- Eureka Location in Nova Scotia
- Country: Canada
- Province: Nova Scotia
- County: Pictou

= Eureka, Nova Scotia =

Eureka is a community in the Canadian province of Nova Scotia, located in Pictou County.

==History==
The earliest drawing of a surveyor’s map show the location of the various grants of land made to pioneer settlers Farquhar and Alexander Falconer, Alexander MacKay, James Robertson and Charles Fraser between 1813 and 1820. As the East River settlements grew and developed, a roadway was opened to more populated town of Stellarton.

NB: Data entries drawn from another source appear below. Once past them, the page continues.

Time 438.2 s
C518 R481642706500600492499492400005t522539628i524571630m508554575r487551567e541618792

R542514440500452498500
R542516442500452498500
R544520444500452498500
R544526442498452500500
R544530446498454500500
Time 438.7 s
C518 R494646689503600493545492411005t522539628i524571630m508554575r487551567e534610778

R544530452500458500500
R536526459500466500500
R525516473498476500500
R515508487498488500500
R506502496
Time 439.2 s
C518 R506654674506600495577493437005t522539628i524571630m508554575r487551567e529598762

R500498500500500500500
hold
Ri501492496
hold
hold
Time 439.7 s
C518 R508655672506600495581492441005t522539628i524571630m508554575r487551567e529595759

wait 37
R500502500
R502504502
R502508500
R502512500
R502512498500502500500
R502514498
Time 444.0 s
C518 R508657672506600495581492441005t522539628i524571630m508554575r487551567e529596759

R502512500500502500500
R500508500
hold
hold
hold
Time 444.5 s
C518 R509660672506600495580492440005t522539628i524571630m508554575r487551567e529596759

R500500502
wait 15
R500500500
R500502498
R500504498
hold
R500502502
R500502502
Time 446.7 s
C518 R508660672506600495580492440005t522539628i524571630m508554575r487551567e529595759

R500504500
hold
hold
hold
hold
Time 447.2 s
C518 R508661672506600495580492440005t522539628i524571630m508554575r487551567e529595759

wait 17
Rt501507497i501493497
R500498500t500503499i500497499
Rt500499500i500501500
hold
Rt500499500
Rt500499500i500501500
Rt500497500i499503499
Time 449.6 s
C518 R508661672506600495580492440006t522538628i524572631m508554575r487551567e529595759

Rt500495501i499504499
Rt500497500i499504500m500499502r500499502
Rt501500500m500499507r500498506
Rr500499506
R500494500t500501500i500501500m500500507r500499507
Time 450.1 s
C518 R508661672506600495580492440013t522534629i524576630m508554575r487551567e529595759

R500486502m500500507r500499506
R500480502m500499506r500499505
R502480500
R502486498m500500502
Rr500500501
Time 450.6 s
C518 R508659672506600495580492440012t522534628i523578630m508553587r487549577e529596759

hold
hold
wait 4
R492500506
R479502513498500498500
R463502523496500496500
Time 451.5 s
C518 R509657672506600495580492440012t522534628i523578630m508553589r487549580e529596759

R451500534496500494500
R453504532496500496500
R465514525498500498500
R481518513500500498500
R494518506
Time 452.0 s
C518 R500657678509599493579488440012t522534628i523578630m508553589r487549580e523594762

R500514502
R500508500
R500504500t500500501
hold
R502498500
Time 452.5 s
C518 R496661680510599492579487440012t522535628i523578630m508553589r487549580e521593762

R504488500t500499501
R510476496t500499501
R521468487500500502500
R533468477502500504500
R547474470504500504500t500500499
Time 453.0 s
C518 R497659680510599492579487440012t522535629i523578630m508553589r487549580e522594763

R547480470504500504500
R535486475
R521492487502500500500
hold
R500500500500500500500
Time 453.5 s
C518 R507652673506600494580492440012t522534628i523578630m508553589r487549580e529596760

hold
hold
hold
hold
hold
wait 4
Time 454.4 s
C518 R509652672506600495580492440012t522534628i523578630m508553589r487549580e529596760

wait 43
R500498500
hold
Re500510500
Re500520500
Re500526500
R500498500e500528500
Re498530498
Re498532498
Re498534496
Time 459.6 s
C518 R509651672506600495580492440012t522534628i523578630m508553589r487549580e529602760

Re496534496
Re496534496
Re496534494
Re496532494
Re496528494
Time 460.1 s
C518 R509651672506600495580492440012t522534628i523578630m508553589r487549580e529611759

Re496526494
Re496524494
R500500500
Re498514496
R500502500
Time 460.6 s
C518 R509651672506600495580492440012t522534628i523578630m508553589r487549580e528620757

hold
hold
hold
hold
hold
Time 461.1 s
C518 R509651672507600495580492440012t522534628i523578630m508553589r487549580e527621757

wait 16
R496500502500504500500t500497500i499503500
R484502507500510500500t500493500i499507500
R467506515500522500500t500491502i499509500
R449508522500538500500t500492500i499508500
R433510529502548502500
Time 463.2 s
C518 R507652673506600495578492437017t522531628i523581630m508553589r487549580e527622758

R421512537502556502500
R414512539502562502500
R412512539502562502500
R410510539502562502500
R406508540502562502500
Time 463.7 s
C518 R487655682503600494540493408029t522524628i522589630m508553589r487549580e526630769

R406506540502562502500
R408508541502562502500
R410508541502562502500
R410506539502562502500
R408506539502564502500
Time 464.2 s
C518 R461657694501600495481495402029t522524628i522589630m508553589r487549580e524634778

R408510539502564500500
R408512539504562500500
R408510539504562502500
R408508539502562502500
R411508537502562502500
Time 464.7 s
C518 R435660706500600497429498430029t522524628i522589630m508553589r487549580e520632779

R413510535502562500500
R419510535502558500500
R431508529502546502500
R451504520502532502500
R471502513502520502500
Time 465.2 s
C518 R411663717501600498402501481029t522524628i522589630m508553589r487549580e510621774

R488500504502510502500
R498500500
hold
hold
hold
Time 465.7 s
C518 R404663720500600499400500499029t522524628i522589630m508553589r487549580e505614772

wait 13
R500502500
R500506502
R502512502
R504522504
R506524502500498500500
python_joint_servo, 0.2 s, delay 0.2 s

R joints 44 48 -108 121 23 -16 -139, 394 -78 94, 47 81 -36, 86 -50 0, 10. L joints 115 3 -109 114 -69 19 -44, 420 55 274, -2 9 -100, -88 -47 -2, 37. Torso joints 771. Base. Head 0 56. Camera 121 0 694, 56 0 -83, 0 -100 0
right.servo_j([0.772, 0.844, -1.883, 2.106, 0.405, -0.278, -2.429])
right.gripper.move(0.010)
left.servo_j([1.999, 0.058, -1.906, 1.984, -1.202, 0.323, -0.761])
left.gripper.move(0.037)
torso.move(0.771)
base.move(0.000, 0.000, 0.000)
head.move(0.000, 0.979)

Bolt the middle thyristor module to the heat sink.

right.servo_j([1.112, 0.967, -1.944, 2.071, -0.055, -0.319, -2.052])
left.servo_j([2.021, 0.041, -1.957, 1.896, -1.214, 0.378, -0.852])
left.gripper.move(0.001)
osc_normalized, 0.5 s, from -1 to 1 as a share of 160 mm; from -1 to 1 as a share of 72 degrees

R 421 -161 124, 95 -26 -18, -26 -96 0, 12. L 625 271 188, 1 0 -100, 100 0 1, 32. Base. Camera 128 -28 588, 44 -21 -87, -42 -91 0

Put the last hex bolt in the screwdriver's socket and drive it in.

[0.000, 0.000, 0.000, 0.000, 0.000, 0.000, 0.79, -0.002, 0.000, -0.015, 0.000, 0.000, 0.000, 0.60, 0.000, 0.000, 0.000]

The early history of Eureka is largely tied to the history of the Eureka Woolen Mill Company. In 1881, the company began construction of its mill buildings and machinery for processing of wool powered by water turbines in the Eureka dam.

The mill also operated a smithy, and in 1891 construction began on a 10-mile railway from the mill's blast furnaces to the terminal on the East River. A competition was also announced for ten names for the streets laid out at the town site, with prize money of $10 awarded per street name.

Eureka had all the makings of a growing town in the early 1910's. The Wollen Mills employed well over a hundred people and it seemed like the town would flourish in the coming years. But in 1915, the Eureka Woollen Mills burned down. No fire department existed in Eureka until 1949.